Matt Montgomery

Personal information
- Full name: Matthew Montgomery
- Born: 10 May 2000 (age 26) Johannesburg, Gauteng, South Africa
- Batting: Right-handed
- Bowling: Right-arm off break
- Role: Batsman

International information
- National side: Germany;
- Only T20I (cap 41): 28 July 2023 v Italy

Domestic team information
- 2018/19: KwaZulu-Natal
- 2021–2025: Nottinghamshire (squad no. 14)
- 2025: → Derbyshire (on loan)
- 2026–: Derbyshire (squad no. 21)

Career statistics
| Competition | T20I | FC | LA | T20 |
| Matches | 1 | 38 | 42 | 57 |
| Runs scored | 13 | 1,821 | 1,587 | 949 |
| Batting average | 13.00 | 29.37 | 46.67 | 22.06 |
| 100s/50s | 0/0 | 2/8 | 3/9 | 0/4 |
| Top score | 13 | 178 | 114 | 74* |
| Balls bowled | 18 | 552 | 552 | 568 |
| Wickets | 0 | 6 | 9 | 30 |
| Bowling average | – | 59.50 | 60.77 | 27.10 |
| 5 wickets in innings | – | 0 | 0 | 0 |
| 10 wickets in match | – | 0 | 0 | 0 |
| Best bowling | – | 1/0 | 2/38 | 4/30 |
| Catches/stumpings | 0/– | 36/– | 19/– | 26/– |
- Source: Cricinfo, 27 September 2026

= Matt Montgomery (cricketer) =

German cricketer

Matthew Montgomery (born 10 May 2000) is a German cricketer who was born in South Africa.

==Career==
Known mainly for his batting skills, he made his Twenty20 debut for KwaZulu-Natal in the 2018 Africa T20 Cup on 15 September 2018. In January 2019, he was named as the captain of the South Africa national under-19 cricket team, ahead of their tour to India. He made his first-class debut for KwaZulu-Natal in the 2018–19 CSA 3-Day Provincial Cup on 17 January 2019.

He made his List A debut for KwaZulu-Natal in the 2018–19 CSA Provincial One-Day Challenge on 20 January 2019, scoring a century. He was the leading run-scorer for KwaZulu-Natal in the tournament, with 221 runs in four matches.
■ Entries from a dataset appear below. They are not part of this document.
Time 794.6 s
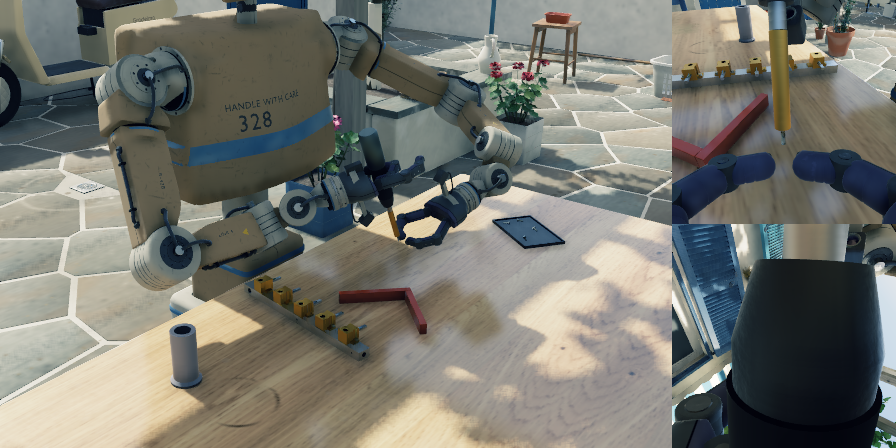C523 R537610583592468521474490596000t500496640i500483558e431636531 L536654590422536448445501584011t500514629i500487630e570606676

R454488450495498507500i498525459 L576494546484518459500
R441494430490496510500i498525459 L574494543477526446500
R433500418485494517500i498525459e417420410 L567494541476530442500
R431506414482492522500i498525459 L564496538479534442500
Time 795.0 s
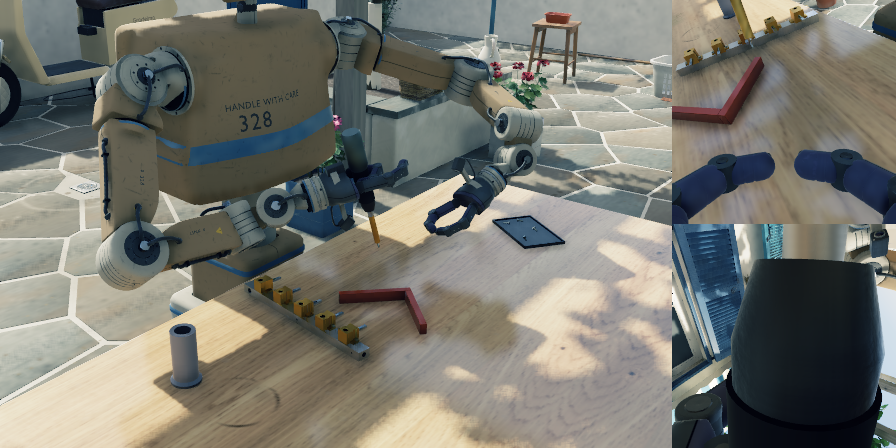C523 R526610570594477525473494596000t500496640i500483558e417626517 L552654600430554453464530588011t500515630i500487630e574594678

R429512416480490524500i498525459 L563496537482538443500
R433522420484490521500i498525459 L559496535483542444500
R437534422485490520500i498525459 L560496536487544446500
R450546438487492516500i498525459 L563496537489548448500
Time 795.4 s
Montgomery joined Nottinghamshire as a trialist in 2019 while studying at nearby Loughborough University. After impressing in the second XI, he signed his first professional contract with the club in 2021. Montgomery made his County Championship debut in July 2022, going on to score 369 runs in eight First Class innings that season, including a career-best 178 against Durham, as the club won Division Two and earning himself a new three-year contract.

In August 2025, it was announced that Montgomery would join Derbyshire on loan after agreeing a three-year contract to move to the club from the end of the season.